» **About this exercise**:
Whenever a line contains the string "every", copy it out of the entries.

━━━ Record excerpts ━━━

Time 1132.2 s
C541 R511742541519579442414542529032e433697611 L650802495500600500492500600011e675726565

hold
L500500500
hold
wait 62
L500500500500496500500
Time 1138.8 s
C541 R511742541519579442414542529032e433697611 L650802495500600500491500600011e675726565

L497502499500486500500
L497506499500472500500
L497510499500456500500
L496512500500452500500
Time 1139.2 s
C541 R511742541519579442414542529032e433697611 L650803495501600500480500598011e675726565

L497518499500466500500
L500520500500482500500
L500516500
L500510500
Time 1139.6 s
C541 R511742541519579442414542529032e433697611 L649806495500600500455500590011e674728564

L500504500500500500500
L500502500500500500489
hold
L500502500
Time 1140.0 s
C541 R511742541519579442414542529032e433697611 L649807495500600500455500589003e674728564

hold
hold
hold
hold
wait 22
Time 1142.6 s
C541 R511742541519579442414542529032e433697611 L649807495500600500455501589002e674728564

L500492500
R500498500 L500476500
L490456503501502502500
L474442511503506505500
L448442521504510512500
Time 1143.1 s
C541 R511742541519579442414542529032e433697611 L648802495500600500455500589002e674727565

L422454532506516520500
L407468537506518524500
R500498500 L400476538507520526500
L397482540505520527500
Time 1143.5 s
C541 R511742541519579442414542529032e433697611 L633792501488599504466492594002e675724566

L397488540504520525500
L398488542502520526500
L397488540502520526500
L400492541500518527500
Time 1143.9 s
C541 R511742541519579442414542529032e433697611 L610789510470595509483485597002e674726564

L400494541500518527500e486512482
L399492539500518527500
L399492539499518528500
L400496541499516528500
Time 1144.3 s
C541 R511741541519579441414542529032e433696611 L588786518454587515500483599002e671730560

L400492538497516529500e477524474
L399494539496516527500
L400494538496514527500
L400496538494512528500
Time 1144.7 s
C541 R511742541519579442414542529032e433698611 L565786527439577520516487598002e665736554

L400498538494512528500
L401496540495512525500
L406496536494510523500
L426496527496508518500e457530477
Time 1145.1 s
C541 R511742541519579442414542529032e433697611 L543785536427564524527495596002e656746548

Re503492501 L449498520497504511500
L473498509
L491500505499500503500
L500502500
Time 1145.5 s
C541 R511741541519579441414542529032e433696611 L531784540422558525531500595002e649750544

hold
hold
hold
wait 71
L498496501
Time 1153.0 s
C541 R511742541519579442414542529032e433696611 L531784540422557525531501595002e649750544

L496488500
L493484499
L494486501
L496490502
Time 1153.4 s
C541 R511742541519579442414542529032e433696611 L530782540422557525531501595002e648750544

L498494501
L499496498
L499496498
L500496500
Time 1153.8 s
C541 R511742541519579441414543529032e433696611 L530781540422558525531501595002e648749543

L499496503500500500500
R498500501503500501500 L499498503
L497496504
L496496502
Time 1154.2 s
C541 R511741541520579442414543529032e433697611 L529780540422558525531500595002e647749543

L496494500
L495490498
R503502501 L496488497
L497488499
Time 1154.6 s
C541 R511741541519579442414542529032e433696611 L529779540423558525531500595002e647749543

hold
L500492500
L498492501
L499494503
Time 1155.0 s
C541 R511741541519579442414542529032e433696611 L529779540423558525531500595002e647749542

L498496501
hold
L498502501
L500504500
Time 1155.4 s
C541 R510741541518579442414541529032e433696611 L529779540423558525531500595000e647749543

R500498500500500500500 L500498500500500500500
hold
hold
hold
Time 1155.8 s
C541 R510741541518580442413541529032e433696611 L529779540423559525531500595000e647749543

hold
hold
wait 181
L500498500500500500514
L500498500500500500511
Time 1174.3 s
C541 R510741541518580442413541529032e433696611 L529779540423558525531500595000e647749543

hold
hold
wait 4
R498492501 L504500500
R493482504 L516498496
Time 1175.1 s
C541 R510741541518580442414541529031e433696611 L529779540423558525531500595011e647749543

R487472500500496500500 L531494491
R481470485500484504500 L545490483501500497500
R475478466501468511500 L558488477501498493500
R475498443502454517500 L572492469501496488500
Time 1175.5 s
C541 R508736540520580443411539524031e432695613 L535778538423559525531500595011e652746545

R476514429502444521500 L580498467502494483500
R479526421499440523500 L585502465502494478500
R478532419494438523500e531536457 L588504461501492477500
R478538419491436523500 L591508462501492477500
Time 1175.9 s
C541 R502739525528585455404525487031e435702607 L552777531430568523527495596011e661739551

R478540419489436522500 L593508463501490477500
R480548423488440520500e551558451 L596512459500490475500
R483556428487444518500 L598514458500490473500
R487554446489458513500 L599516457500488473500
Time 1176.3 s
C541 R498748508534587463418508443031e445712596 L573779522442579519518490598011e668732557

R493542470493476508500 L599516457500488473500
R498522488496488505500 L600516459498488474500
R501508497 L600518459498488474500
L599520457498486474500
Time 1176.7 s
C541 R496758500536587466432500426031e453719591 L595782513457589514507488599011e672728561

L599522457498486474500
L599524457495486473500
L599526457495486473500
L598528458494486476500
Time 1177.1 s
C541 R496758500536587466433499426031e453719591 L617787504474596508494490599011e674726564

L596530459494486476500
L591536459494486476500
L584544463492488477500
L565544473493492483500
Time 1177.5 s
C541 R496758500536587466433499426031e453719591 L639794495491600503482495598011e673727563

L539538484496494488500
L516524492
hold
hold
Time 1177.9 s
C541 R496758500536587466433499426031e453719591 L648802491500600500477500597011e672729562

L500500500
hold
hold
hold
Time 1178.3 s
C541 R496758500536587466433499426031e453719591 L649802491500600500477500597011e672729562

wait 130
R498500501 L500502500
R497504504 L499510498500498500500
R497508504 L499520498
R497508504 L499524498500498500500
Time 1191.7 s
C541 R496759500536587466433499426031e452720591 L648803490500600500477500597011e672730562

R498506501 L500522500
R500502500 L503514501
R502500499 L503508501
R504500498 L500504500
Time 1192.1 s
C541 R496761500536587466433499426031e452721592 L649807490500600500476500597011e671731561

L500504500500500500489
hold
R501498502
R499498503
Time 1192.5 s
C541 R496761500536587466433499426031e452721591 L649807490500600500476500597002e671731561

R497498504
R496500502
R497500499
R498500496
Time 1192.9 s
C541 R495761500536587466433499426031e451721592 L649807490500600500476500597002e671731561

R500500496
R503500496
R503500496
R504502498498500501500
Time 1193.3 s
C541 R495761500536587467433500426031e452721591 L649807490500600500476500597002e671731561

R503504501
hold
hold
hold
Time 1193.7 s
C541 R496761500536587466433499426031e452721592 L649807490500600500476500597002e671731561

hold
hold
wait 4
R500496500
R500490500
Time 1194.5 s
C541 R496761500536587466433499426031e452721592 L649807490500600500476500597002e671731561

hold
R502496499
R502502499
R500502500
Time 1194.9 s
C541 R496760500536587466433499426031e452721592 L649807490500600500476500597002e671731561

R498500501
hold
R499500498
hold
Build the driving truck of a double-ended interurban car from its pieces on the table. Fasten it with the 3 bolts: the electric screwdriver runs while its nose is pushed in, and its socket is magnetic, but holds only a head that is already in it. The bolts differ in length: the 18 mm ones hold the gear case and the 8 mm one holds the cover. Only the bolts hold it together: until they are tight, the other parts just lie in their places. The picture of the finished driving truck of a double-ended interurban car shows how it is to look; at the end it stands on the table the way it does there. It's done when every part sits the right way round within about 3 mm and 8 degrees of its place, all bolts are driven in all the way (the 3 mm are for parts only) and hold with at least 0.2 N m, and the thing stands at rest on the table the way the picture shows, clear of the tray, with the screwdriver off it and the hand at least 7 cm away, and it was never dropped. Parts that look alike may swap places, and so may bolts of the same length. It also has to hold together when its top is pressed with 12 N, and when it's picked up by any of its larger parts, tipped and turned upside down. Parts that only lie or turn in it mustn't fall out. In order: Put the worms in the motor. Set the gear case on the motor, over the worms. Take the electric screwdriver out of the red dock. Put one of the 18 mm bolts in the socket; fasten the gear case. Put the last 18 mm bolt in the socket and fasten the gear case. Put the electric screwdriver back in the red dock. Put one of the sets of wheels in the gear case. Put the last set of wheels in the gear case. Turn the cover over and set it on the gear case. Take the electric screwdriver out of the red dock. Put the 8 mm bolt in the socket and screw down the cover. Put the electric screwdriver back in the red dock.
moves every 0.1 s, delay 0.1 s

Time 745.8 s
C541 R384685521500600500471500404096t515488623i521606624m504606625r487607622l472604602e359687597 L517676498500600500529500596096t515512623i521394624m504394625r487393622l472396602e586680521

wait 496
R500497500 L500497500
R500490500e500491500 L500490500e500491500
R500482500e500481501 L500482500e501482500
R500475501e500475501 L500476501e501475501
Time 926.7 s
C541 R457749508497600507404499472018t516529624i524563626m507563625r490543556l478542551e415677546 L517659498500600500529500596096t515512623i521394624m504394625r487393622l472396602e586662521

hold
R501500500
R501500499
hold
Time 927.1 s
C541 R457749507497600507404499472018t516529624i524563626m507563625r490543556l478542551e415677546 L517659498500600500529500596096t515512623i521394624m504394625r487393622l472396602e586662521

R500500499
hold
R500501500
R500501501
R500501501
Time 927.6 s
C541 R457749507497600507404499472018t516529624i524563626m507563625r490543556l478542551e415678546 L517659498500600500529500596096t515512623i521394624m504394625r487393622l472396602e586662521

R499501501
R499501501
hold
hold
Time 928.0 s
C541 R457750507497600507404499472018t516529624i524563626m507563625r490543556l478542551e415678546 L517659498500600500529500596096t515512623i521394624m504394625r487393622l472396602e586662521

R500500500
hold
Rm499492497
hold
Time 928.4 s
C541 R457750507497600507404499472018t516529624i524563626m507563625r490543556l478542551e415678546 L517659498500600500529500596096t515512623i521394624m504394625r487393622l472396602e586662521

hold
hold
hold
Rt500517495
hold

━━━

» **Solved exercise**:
Build the driving truck of a double-ended interurban car from its pieces on the table. Fasten it with the 3 bolts: the electric screwdriver runs while its nose is pushed in, and its socket is magnetic, but holds only a head that is already in it. The bolts differ in length: the 18 mm ones hold the gear case and the 8 mm one holds the cover. Only the bolts hold it together: until they are tight, the other parts just lie in their places. The picture of the finished driving truck of a double-ended interurban car shows how it is to look; at the end it stands on the table the way it does there. It's done when every part sits the right way round within about 3 mm and 8 degrees of its place, all bolts are driven in all the way (the 3 mm are for parts only) and hold with at least 0.2 N m, and the thing stands at rest on the table the way the picture shows, clear of the tray, with the screwdriver off it and the hand at least 7 cm away, and it was never dropped. Parts that look alike may swap places, and so may bolts of the same length. It also has to hold together when its top is pressed with 12 N, and when it's picked up by any of its larger parts, tipped and turned upside down. Parts that only lie or turn in it mustn't fall out. In order: Put the worms in the motor. Set the gear case on the motor, over the worms. Take the electric screwdriver out of the red dock. Put one of the 18 mm bolts in the socket; fasten the gear case. Put the last 18 mm bolt in the socket and fasten the gear case. Put the electric screwdriver back in the red dock. Put one of the sets of wheels in the gear case. Put the last set of wheels in the gear case. Turn the cover over and set it on the gear case. Take the electric screwdriver out of the red dock. Put the 8 mm bolt in the socket and screw down the cover. Put the electric screwdriver back in the red dock.
moves every 0.1 s, delay 0.1 s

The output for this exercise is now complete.